In the meantime (since 2010) Erg grew in the Italian wind power sector becoming the leading wind operator in Italy in 2013. In seven years, between 2008 and 2014, the company divested assets worth €3.3 billion and reinvested €3.9 billion on renewables related activities.

Meanwhile, in 2009 it launched its own Mobile Virtual Network Operator: Erg Mobile, becoming the first Italian oil company with its own telecommunications company.

In 2015 Erg entered the hydroelectric sector, via acquisition of E.ON's Italian assets, with 527 MW of capacity.

In February 2016 Erg entered the UK wind market acquiring a wind farm project in Northern Ireland (45 MW) and completed the acquisition of eleven wind farms in France and six in Germany (206 MW).

In January 2018, Total and Erg completed the closing with Gruppo API regarding the sale of TotalErg, and Erg completed its industrial transformation process towards renewables. In the same year, Erg entered the solar power business through the acquisition of 89 MW (30 photovoltaic plants) in Italy.

===Transition to a pure renewable model and entry into the US market===
Starting in 2021, Erg completed its transformation into an exclusively renewable operator, focusing on wind and solar power generation, with the divestment of its hydro and thermoelectric assets.

Specifically, in August 2021 the company signed an agreement with Enel Produzione to sell the entire capital of Erg Hydro S.r.L., while in June 2023 it signed an agreement with Achernar Assets to sell Erg Power S.r.l., owner of the Priolo Gargallo natural gas-fired power plant.

In June 2022, San Quirico, the holding company that has control over Erg, and IFM Investors signed a long-term strategic partnership. Under the agreement, the new holding company SQ Renewables Spa was established. IFM and its affiliates acquired an initial 35 percent stake in the new holding company, which in turn holds about 62.5 percent of Erg. This was the first direct investment in Italy for IFM. In April 2024, as per the agreement, IFM increased its stake in SQ Renewables to 49%.
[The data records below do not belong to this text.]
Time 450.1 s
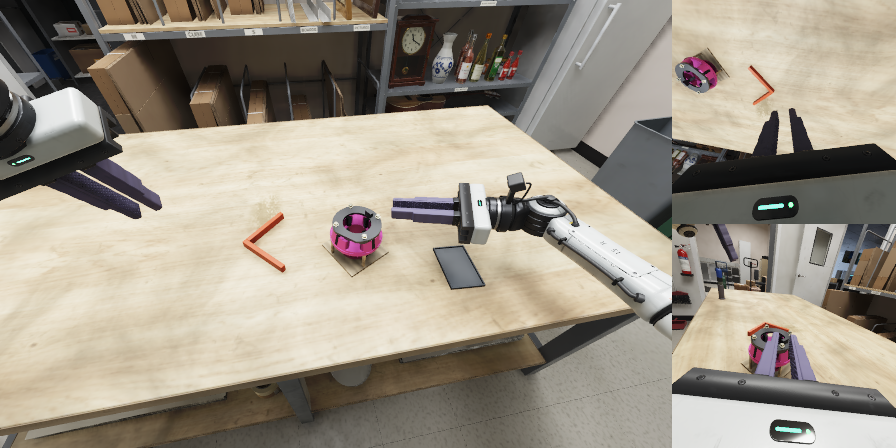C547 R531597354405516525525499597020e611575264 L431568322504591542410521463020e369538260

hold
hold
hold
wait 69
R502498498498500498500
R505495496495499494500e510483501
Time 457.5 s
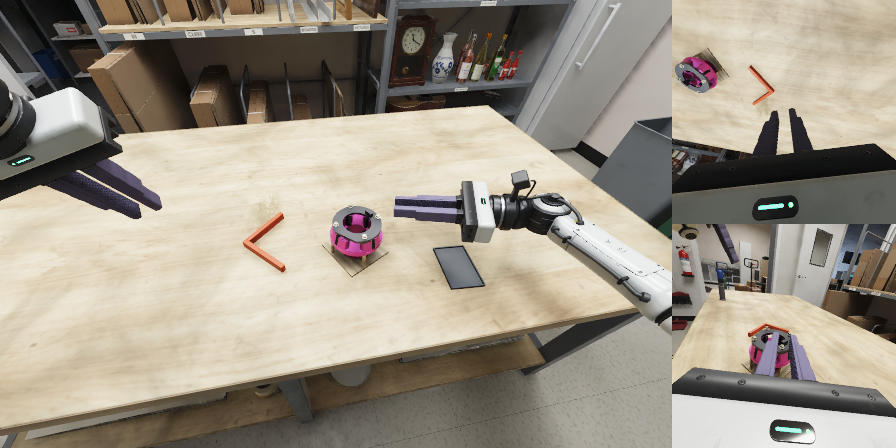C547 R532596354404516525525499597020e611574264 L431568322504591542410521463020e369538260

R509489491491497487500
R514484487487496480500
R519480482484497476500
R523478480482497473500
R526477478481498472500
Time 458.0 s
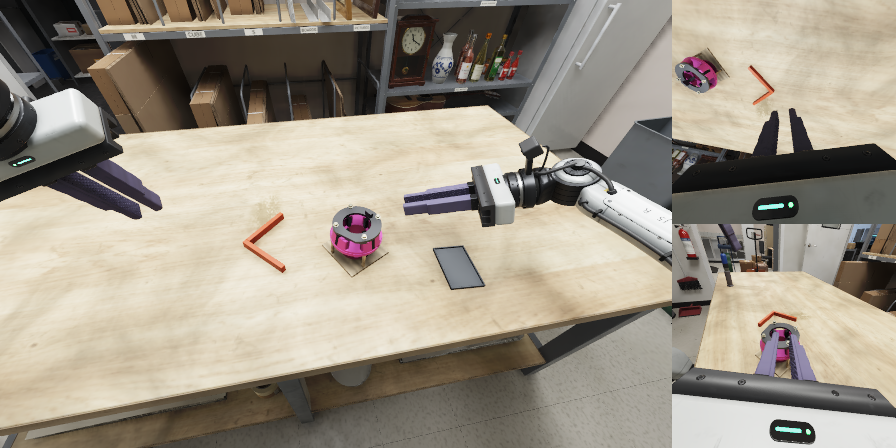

Since 2023, as part of its wind asset portfolio renewal project, the group completed the repowering of four wind farms in Sicily, doubling installed capacity and about tripling power generation.

In the same year, in December, Erg entered the renewables market in the United States through an agreement with Apex Clean Energy Holdings. This includes the acquisition of a wind plant and a solar plant for 317 MW of installed capacity and an estimated production of about 1 TWh. There is also a cooperation agreement related to about 1 GW of new onshore solar and wind projects under development in the United States.

=== Erg Mobile ===

Erg Mobile was an Italian mobile virtual network operator launched by Erg in 2009 under a commercial agreement with Vodafone.
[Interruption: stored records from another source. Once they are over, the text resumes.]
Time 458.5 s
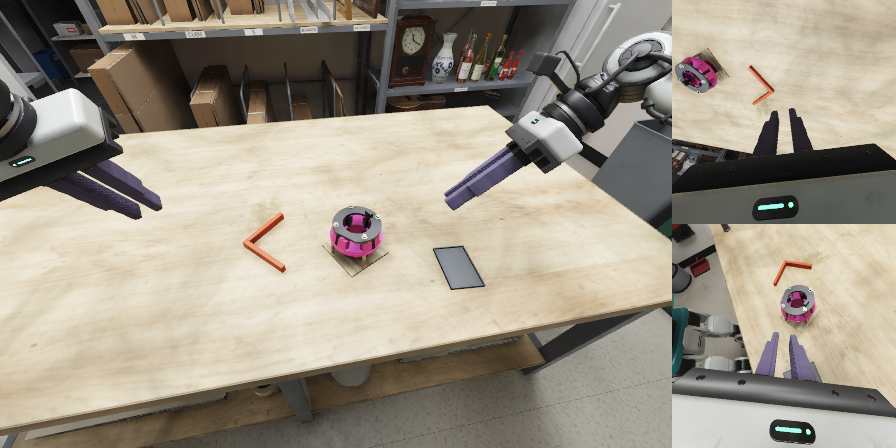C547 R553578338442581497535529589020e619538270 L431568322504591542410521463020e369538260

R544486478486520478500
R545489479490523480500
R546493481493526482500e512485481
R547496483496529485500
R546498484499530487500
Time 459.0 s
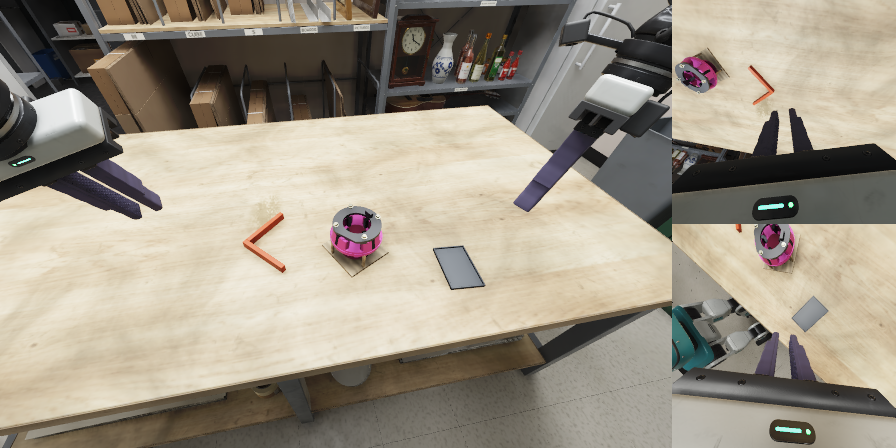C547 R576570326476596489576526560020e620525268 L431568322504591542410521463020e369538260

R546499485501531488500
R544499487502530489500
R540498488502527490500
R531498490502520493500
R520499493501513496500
The service was distributed through the Erg and later TotalErg service-station network. Following the sale of TotalErg's fuel business to Gruppo API, Erg Mobile ceased operations on 30 March 2019.

==Profile==

As of 31 December 2025, Erg is an international operator in the renewable energy sector.
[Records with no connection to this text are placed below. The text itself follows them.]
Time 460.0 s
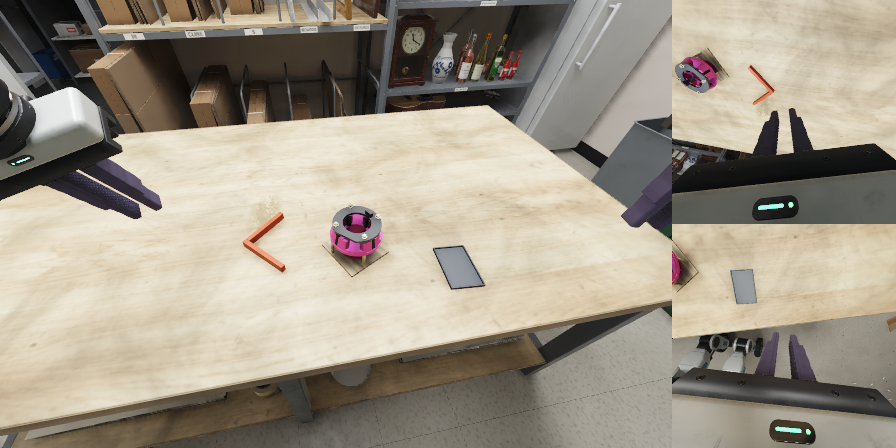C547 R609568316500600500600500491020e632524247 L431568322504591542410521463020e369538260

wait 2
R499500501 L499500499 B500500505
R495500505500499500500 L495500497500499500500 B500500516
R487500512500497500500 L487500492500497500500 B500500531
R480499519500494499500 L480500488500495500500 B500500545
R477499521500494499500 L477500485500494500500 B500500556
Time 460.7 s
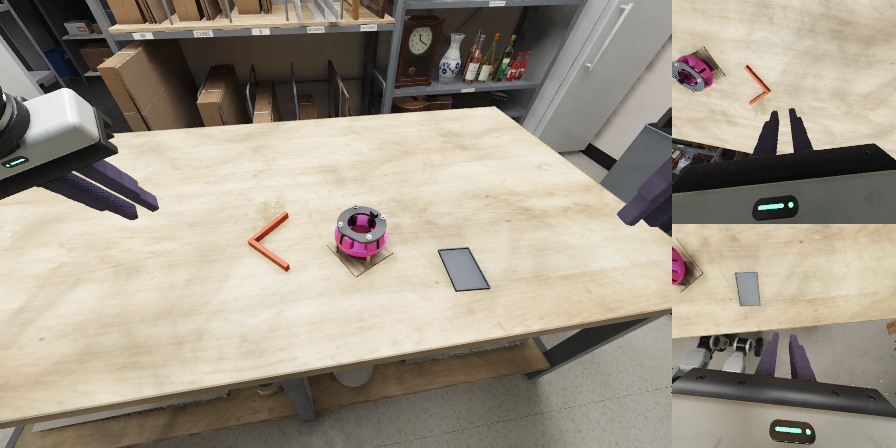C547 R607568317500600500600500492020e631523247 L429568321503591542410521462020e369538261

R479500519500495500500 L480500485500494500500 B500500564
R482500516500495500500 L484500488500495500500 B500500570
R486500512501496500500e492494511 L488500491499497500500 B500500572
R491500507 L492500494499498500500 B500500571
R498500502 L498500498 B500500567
The group generates electricity from renewable sources, primarily through wind and solar power plants, and is also active in battery energy storage. Following its gradual industrial transformation and exit from oil-related activities, Erg is the leading wind power operator in Italy and is among the top ten onshore wind operators in Europe.

In Italy, the company operates with a total installed capacity of 1,661 MW, including 1,468 MW in wind, 180 MW in solar and 13 MW in energy storage.

Internationally, Erg has a total installed capacity of 2,313 MW. In wind power, the group operates in France, Germany, the United Kingdom, Poland, Romania, Bulgaria and the United States, while in solar power generation it is active in France, Spain and the United States.

===Sustainability===

In October 2022, Standard Ethics Aei upgraded Erg's sustainability rating to "E+" with a positive outlook within the SE European Utilities Index.

==Sponsorship==
Erg was the main sponsor of U.C. Sampdoria (until 2011), a football club that was owned by the Garrone family (Riccardo Garrone was the chairman, with Edoardo as the vice-chairman, and Vittorio as director), for more than 9 years.